The Welsh domestic game has given Harrison opportunities he had not foreseen in management. Initially starting out at Airbus UK, he moved to TNS in 2011 to win the first of eight domestic titles with the club. There were spells with Hartlepool United, Bangor City and Connah’s Quay Nomads but a return to TNS two years ago has resumed their dominance. Together they won 30 and drew two of their Cymru Premier League games last season.

TNS, Harrison insists, have talent. EFL experience, albeit in the lower leagues, runs through the team and the summer transfer window saw their star player, Brad Young, signed by Saudi Pro League club Al-Orobah for £190,000.

“Hopefully this will push Welsh football to the forefront a bit because it’s unduly criticised,” he says. “There are some good players, coaches and managers in the league.

“I’m far from being Welsh — I’m closer to Scotland, coming from Gateshead (in north-east England).
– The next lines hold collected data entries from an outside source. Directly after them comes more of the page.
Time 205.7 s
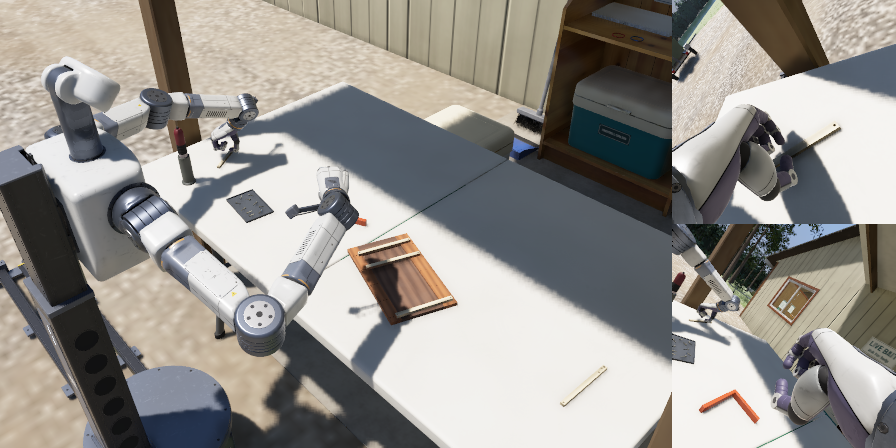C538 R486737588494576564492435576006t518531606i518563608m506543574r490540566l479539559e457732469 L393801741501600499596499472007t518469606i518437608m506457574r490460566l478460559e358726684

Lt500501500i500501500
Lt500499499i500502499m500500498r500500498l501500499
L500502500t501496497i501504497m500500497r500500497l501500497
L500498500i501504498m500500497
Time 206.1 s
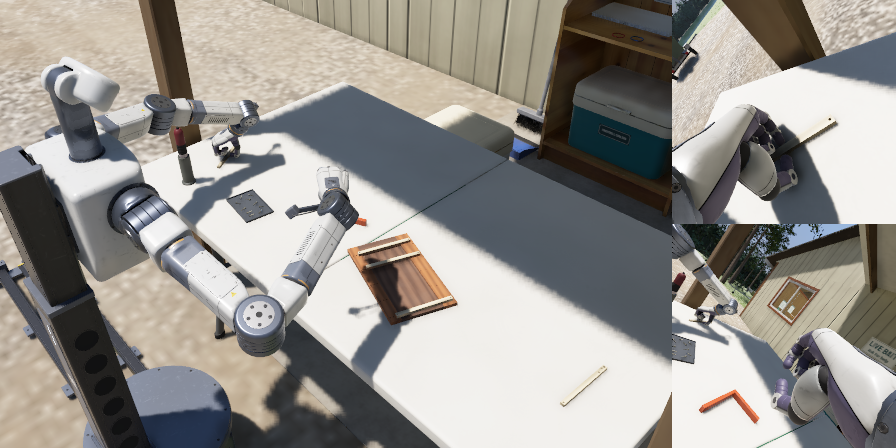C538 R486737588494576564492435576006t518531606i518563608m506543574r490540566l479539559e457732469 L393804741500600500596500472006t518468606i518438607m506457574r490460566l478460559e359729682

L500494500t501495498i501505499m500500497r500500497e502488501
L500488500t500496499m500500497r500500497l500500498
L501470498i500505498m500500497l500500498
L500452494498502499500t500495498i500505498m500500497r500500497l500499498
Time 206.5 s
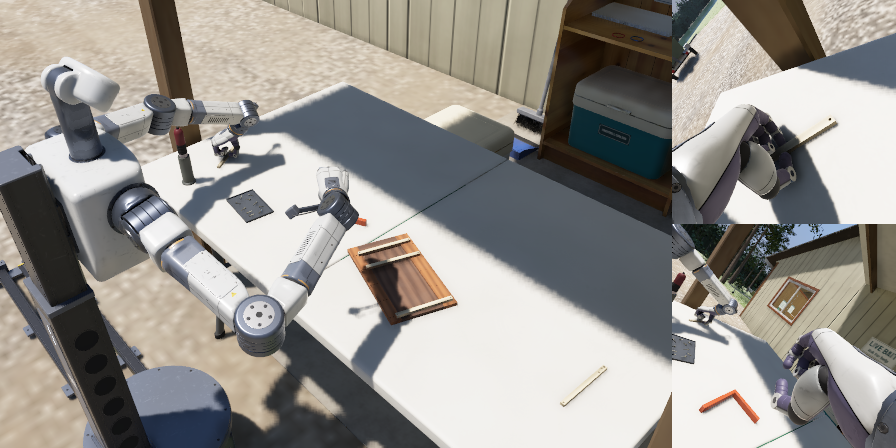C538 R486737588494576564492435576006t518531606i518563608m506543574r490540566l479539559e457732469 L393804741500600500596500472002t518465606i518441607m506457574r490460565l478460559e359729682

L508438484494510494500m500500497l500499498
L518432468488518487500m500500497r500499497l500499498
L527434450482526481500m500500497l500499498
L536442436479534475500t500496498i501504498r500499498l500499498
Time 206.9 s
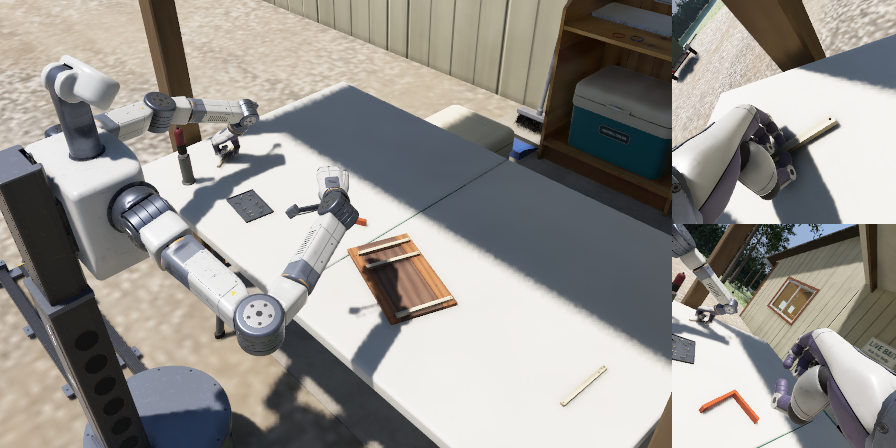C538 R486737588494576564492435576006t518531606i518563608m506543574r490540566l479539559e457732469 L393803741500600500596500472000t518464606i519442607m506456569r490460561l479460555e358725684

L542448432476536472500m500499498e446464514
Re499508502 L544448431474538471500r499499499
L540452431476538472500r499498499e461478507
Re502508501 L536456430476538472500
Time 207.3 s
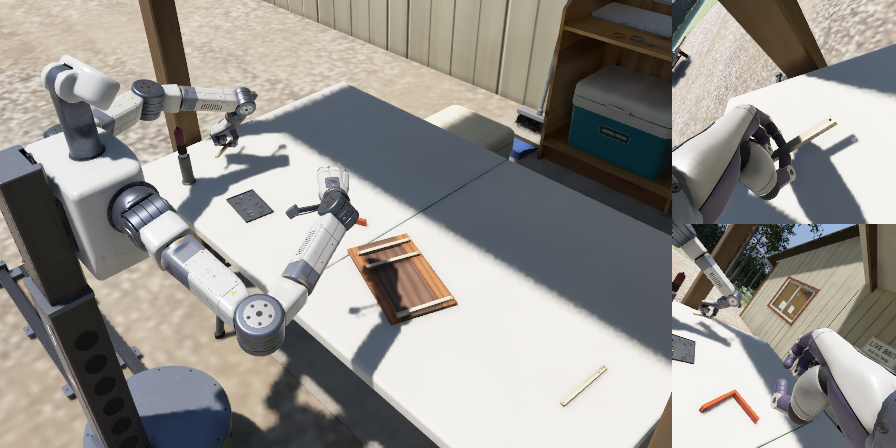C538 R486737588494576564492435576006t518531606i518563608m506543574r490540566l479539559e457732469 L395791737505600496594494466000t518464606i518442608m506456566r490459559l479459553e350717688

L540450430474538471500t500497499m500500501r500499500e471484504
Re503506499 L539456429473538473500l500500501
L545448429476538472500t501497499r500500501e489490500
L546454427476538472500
But I’ve lived in the Chester area, right on the border, for 20 years and I’ve been involved in maybe 400 or 500 games as a manager in the Welsh system.

“To get this far for Welsh football is great. Yes, it’s fantastic for TNS but for Welsh football, we’re very proud to be representing Wales.”

If there is hope to take to Florence, it is knowing that TNS are well-versed in European adventures. They have played more games in UEFA competitions than they have in their domestic league this season and it is Harris’ belief that they can put some points on the board in the group phase.

“Fiorentina have been in the final of this competition for the last two seasons so you can see what we’re up against,” he says. “Perhaps it’s good to get this one out of the way but I just hope the players are able to enjoy themselves. I’m determined that we’ll come through this competition and we won’t be a team with nul points.”